Daniel galope et tout le monde le suit, nommant le cheval de son rêve !

C'est le cheval de tous !

C'est le cheval de chacun !

Le soir, à l'heure de la sortie, j'entendis l'enfant revenu près de l'armoire à marionnettes murmurer la bouche sur la porte :

- Tu sais, j'm'en vais à ma maison ! Mais j'reviens demain. T'auras pas peur ?

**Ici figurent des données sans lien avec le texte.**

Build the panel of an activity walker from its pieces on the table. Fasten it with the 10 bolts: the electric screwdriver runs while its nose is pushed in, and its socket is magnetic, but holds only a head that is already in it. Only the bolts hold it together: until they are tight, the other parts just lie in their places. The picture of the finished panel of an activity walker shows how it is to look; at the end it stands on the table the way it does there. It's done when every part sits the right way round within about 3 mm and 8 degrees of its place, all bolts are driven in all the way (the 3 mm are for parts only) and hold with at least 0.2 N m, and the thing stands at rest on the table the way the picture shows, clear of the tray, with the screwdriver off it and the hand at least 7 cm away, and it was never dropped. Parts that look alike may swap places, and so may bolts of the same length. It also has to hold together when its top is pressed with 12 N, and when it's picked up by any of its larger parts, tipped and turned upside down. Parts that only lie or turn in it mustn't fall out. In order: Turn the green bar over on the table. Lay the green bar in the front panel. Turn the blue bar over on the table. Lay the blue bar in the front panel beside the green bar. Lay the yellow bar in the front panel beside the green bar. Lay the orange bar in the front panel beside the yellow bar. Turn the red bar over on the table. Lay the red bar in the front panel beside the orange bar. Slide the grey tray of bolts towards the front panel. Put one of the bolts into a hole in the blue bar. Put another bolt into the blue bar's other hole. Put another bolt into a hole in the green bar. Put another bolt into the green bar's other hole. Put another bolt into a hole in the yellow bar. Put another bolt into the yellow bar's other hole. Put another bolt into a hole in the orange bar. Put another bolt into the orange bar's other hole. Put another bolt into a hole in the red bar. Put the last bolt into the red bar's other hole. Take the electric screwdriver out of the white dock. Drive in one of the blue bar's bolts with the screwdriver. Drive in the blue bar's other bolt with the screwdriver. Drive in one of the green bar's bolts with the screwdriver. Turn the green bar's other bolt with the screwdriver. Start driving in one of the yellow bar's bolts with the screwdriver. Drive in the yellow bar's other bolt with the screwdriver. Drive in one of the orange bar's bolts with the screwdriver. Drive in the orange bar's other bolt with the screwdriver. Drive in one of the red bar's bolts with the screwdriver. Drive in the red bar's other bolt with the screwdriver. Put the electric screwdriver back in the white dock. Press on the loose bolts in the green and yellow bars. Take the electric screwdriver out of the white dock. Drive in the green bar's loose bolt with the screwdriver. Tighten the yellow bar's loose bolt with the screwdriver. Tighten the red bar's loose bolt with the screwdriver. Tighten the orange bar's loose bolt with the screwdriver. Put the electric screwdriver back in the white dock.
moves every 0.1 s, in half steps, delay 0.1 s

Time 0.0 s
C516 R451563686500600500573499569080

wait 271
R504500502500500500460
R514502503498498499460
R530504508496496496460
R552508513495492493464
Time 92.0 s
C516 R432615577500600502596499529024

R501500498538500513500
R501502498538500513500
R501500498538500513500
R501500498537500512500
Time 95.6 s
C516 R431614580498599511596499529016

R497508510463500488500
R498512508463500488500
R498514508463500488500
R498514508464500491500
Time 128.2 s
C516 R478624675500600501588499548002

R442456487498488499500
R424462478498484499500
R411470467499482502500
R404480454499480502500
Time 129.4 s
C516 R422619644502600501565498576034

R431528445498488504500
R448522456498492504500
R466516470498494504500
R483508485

Et il s'éloigna à regret, laissant derrière lui un peu de lui-même et tant de rêve en attente de nouvelles éclosions.

   

Car bien souvent chacun se retrouve dans sa marionnette. Elle devient un messager que l'on charge de sa peine, de ses désirs, de ses refoulements ; une sorte de confident apaisant et libérateur. Elle est aussi messagère d'amour. Certes, sa création intéresse l'enfant, mais il reste à lui donner vie. Et ce miracle a lieu, et ce n'est qu'un miracle d'amour.

Le passionnant dans la marionnette, ce n'est pas l'animation devant les autres, c'est le tendre tête à tête, auquel l'enfant la convie.

Assis dans un coin de la classe, étranger au rythme environnant, sa marionnette entre les bras, Daniel murmure et chantonne d'une voix doucement tremblée :

Petite marionnette
on va se promener
au bois...
on reviendra
par la ducasse
et j't'achèterai
du nougat...

Daniel ignore, je m'en suis assurée, la berceuse que le chantre Desrousseaux a créée pour le P'tit Quinquin, son benjamin : Ech'tiot du Nord... Il l'ignore et pourtant, inconsciemment, il en a recréé l'atmosphère, le contenu même.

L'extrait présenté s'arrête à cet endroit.